When I look at my son I feel as if I am placing myself in the shoes of my father and I become cognizant of the special bond that has bound fathers with their children here-in-before.
I think to myself, if tragedy befell this child I am not sure I would be able to survive it. Still, my experience with my father’s death made me painfully aware that death forces human beings to reflect on the meaning of that bond and to place it into a new context in order to endure death's devastating nature.
When I lost my father I was terribly shaken. I felt that a part of me had perished. I felt very vulnerable and very mortal. My sense of security vanished because the shield between me and all my fears was gone. I now had to fend for myself. It felt like I was five years old again and I was lost in a public setting. I felt alone.
I tried to overcome my melancholy state and to come to terms with my father’s death by rationalizing it. I researched and wrote about the life expectancy of Latino males. I found that having lived to the age of 70, according to Census statistics, my father lived beyond his life expectancy. It was published in the Houston Chronicle. But the exercise did not provide much solace. As I always avoid the subject of my father’s death with my immediate family, for me, like many others, grieving became a very excruciating solitary journey.
It is going on ten years since my father died. Still, I am sometimes overwhelmed with emotion as I relive the experience every time a friend loses his father, or when I listen to the radio and I hear songs that I know he liked. Hearing those songs always make me feel spiritually close to my father. But the tears come as I recall that my father would often sing some of those songs around the house when I was a child. I often wonder if it is unhealthy to still feel such intense emotions.
Like many children, although not the oldest, I assumed the responsibility of caring for my parents. The proximity created a great closeness between me and my father. We learned to value each other’s point of view. And we grew to quietly appreciate each others’ strengths and accept our weaknesses. I was very proud of him for doing the best he could and not running away from the responsibility of providing for his children. I regret not having the courage to be able to verbalize how I felt about him when he lived next door to me. Like many fathers, in his own stoic way, he expressed how he felt in small acts that children often take for granted. For me, every morning before I left to work, he would get up and clean the windshield of the vehicle I drove. And at regular intervals, he would check every aspect of the vehicle to make sure that it was in safe working condition.

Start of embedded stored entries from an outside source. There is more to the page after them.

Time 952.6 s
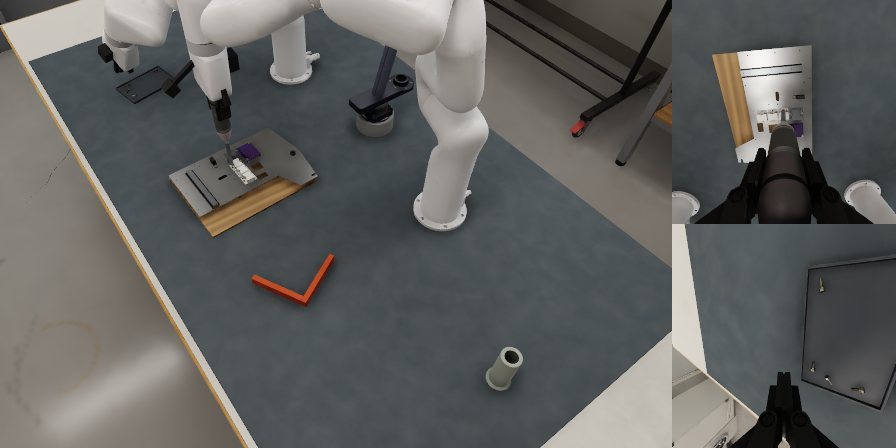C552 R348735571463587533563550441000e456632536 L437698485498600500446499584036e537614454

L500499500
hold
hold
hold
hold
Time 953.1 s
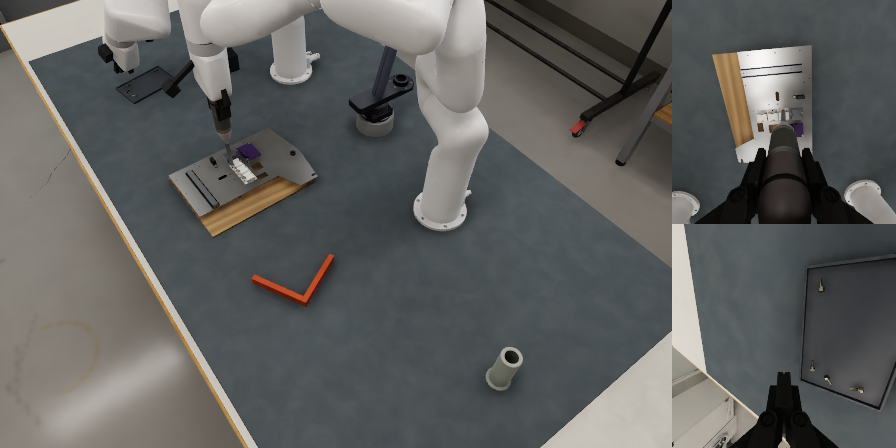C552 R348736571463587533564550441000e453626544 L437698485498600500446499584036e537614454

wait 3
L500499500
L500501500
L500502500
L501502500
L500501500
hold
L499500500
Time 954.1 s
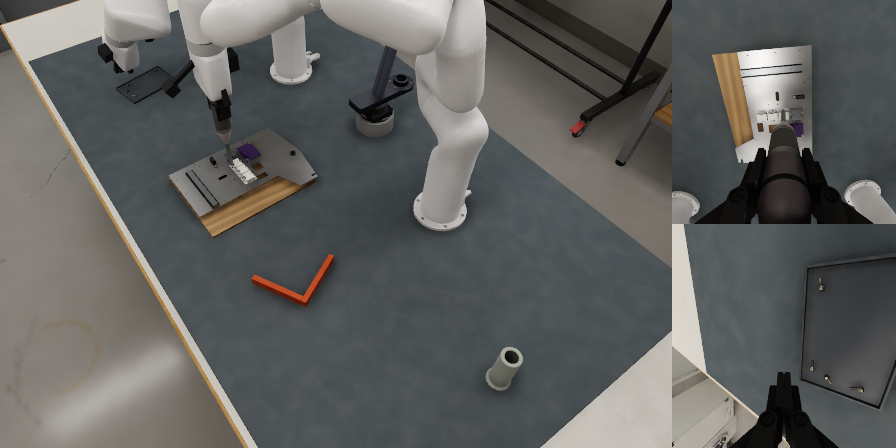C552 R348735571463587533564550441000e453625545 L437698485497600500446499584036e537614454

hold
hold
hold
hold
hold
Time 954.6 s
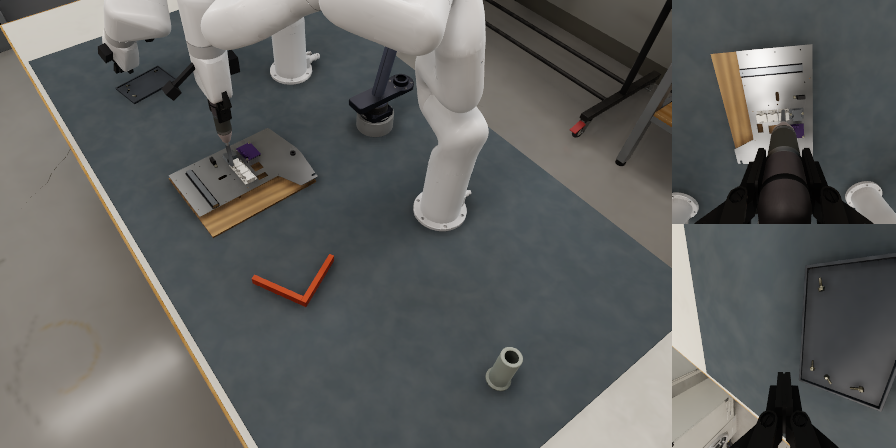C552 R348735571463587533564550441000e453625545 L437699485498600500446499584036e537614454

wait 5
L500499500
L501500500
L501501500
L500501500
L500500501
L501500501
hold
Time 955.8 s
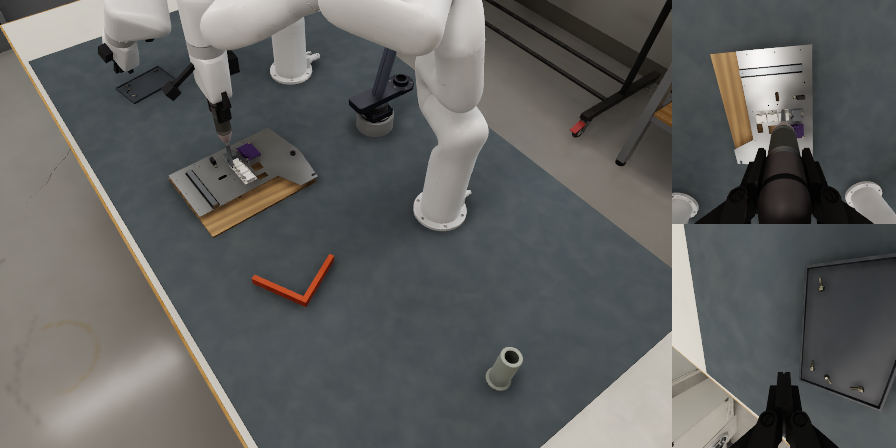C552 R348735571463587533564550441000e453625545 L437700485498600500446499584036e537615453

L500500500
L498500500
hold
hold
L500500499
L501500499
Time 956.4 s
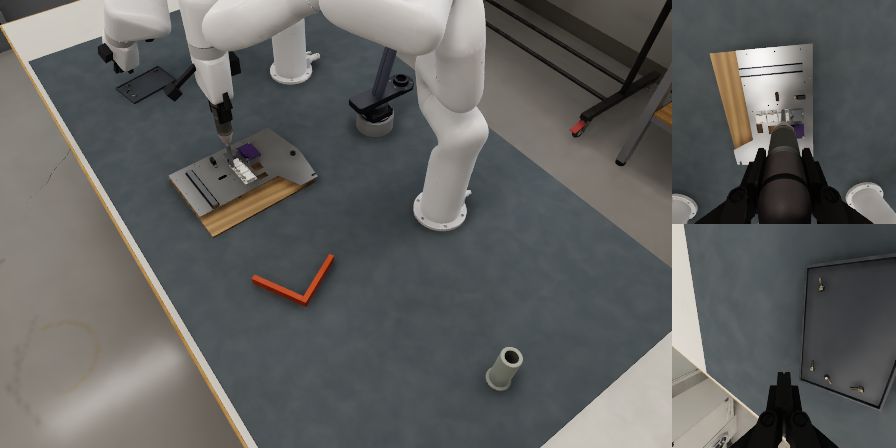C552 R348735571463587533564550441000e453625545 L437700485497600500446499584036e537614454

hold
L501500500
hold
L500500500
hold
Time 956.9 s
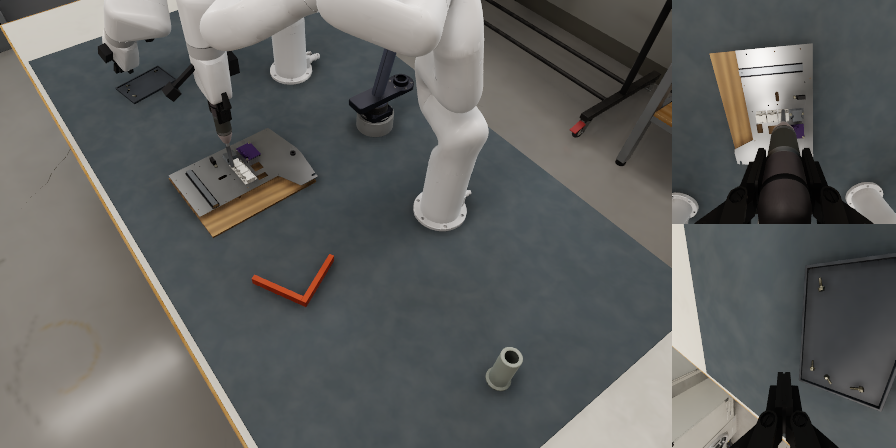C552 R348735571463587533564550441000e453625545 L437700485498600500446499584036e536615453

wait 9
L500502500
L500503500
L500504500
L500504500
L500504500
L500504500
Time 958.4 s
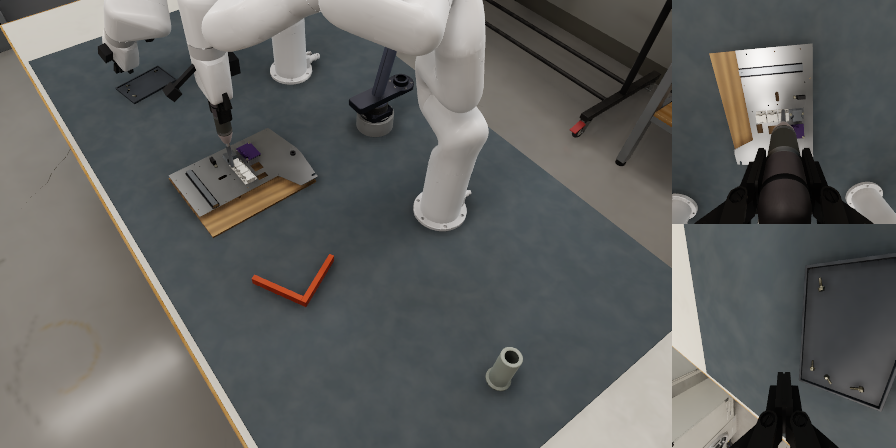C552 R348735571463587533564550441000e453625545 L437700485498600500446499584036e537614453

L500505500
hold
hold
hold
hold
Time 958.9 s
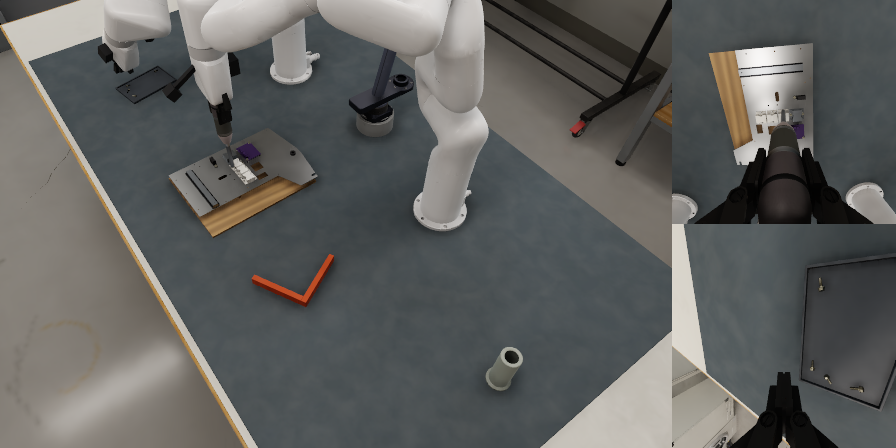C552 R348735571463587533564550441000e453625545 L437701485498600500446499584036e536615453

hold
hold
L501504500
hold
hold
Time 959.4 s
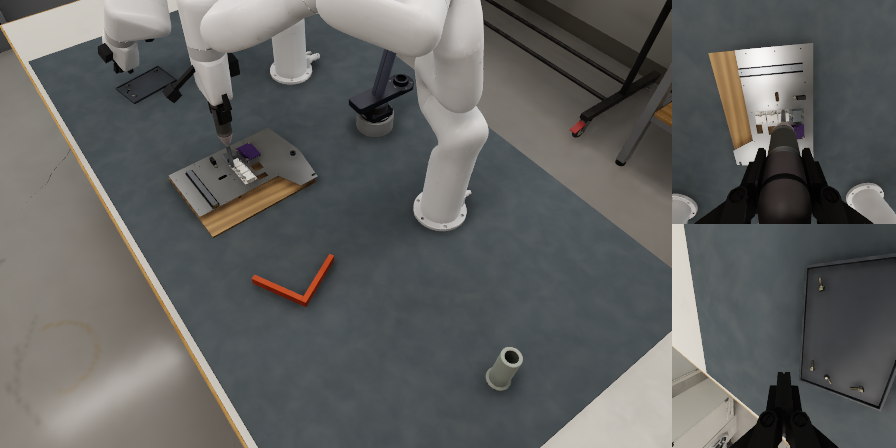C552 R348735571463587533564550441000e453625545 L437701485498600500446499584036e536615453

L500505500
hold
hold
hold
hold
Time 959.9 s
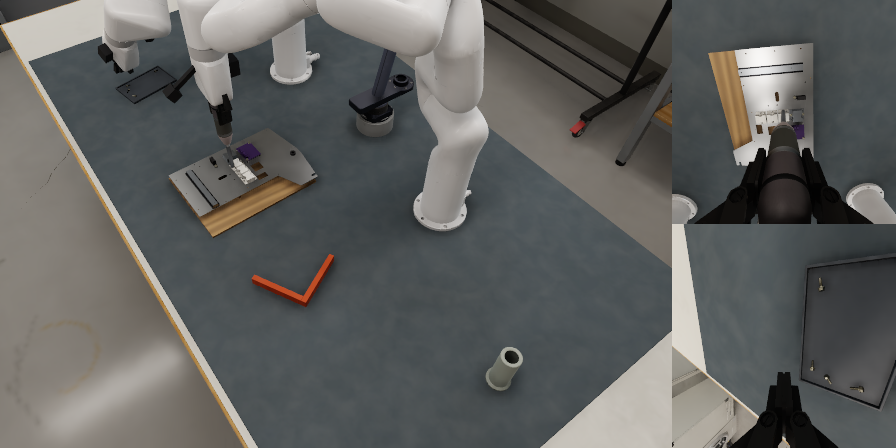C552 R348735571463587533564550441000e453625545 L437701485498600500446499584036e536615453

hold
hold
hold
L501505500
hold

Difficult as it has been, the loss of my father taught me several things that help me place the parent-child relationship into perspective. I learned that no matter how small or large, a child’s accomplishments bring enormous joy to a father. And fathers experience immense satisfaction in knowing that they raised a child who is responsible and a productive citizen. My mother would tell me that it would always please my father greatly when my work and his last name would be the subject of stories in print, radio or television.
My father's death also made me realize that a child’s relationship with his father does not end at the time of death. Children can continue to honor their father name in every act they manifest. I also learned that the saying "time heals all wounds” is not true. Time merely provides you with an accumulation of new days to get used to the idea of not having your father physically present. I realized that the size of the scar and the rawness of the wound are directly related to the magnitude and depth of the bond that you shared with your father.
Lastly, I learned that whether physically present or not, our fathers never cease to exist. That is, death may alter our bond with our fathers, but it can never break it. Our fathers are present within us every second of the day, in our genes, in our minds and most importantly, in our hearts.